15. Transfer

29 10 0
                                        

Rita merapatkan kelopak mata lalu mendongakkan kepala, menikmati sinar matahari pagi menyirami tubuhnya. Ia berdiri menghadap jendela dengan hanya mengenakan kaos singlet dan celana jeans seatas lutut. Jarang sekali ia berpakaian seminim itu, sebab kalau di rumah, Azra pasti sudah mengomelinya. Kata pria itu, lingkungan tempat mereka tinggal tidak terlalu biasa dengan model busana yang terlalu terbuka, padahal mereka tinggal di wilayah yang notabene merupakan wisata internasional, banyak turis bule juga yang berpakaian terbuka. Namun Azra tetap bersikeras tak ingin keponakannya itu ikut-ikutan. Mereka tinggal di sana dan menjadi bagian dari masyarakat, pamannya hanya ingin tetap menjunjung norma kesopanan. Ya, meskipun itu di kamar, di rumahnya sendiri. Sekali tidak, maka ultimatum Azra sebagai pemilik rumah mutlak tak terbantahkan.

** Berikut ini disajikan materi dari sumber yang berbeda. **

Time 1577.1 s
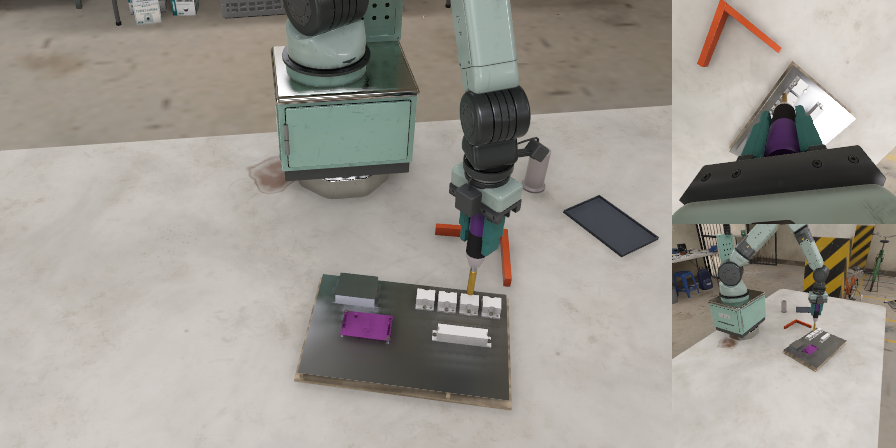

Karenanya, ini adalah kesempatan emas bagi Rita untuk berekspresi dengan koleksi setelan yang lama ia simpan di lemari bagian paling dalam. Lagi pula ia hanya memakainya di kamarnya sendiri, nggak ada salahnya kan?

Semakin terbuka semakin maksimal juga energi yang ia dapat. Rita menyingkap sedikit kaosnya, kemudian menepuk-nepuk pelan perutnya yang sudah agak tidak rata. "Apa akhir-akhir ini aku makan banyak banget, ya?" monolognya.

"...ta?"

Memutar badan, perempuan itu mendapati seseorang sudah berdiri di tepi kasur. Dengan santai ia menghampiri Aksa yang baru saja terkejut dan memalingkan muka.

"Mau bangunin? Telat."

"A-aku kira masih ngiler. Yaudah kalau gitu. Jam sembilan Ely bakal jemput kamu."

Rita mengangguk. "Okay. Masih dua jam lagi."

Aksa sebenarnya tak ingin kembali bersuara, tetapi sebelum keluar dari kamar itu ia sempat berkata, "Ka-kamu kalau mau berjemur lagi mending benerin dulu deh itu, kasihan yang nggak sengaja lihat, pagi-pagi dapat pemandangan aneh."

Bagitu Aksa menutup pintu Rita baru menyadari sesuatu hingga membuat rahangnya melorot dan wajahnya memerah. Ia lupa jika kaosnya masih terangkat.

Selama satu jam Rita terus merutuki sifat cerobohnya. Mau ditaruh di mana mukanya saat bertemu Aksa? Rita berpikir keras, apakah ia harus berpura pura sakit? Namun sepertinya ini bukan momen yang tepat untuk bertindak lebih konyol lagi. Saat terdengar ketukan pintu, tanpa ragu ia membukanya, itu pasti Ely.

"Loh, kok kamu?" tanya Rita refleks seakan menyentak. Ia hanya terkejut sebab bukan sosok bersurai ungu yang tertangkap penglihatannya, melainkan sebuah penampakkan punggung berkemeja putih yang cukup lebar.

"Ely lagi ngumpulin yang lain." Ada jeda sebelum ia melanjutkan. "Kamu, udah nggak kayak tadi kan?" Pertanyaan Aksa membuat Rita semakin malu.

"Enggaklah," sahutnya lirih.

Aksa akhirnya membalikkan badan, mendapati sosok mungil di depannya menunduk, ia langsung mengulurkan tangannya. "Ayo."

Dengan kikuk Rita meraih tangan itu. Tak sampai satu detik, mereka menghilang di telan udara.

***

"Bukankah hari ini saatnya?" Wanita itu menatap Reyes seolah tatapannya dapat mengikat erat sosok di kursi kebesarannya.

"Kau yakin? Jika aku memberikan ini padanya," mata Reyes tertuju pada gumpalan oranye terang di atas telapak tangannya, "ada yang harus dikorbankan."

Meisie meraih dagu Reyes dengan hati-hati lantas berkata, "Untuk hal berharga sekecil apapun, pasti ada yang harus dikorbankan. Kamu pasti paham maksudku."

Reyes masih setia memandang wanita dnegan jarak mereka yang tak seberapa ini. "Beri aku waktu. Aku tidak bisa melakukannya sekarang. Setidaknya biarkan aku mengunjungi sahabat lamaku. Setelah itu, semua akan kupasrahkan padamu."